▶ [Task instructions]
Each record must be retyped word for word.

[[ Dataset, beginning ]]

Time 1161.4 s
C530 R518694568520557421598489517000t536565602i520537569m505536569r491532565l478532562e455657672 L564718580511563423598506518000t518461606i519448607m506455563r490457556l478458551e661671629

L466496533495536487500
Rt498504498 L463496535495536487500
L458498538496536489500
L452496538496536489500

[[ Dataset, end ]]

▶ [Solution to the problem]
Time 1161.4 s
C530 R518694568520557421598489517000t536565602i520537569m505536569r491532565l478532562e455657672 L564718580511563423598506518000t518461606i519448607m506455563r490457556l478458551e661671629

L466496533495536487500
Rt498504498 L463496535495536487500
L458498538496536489500
L452496538496536489500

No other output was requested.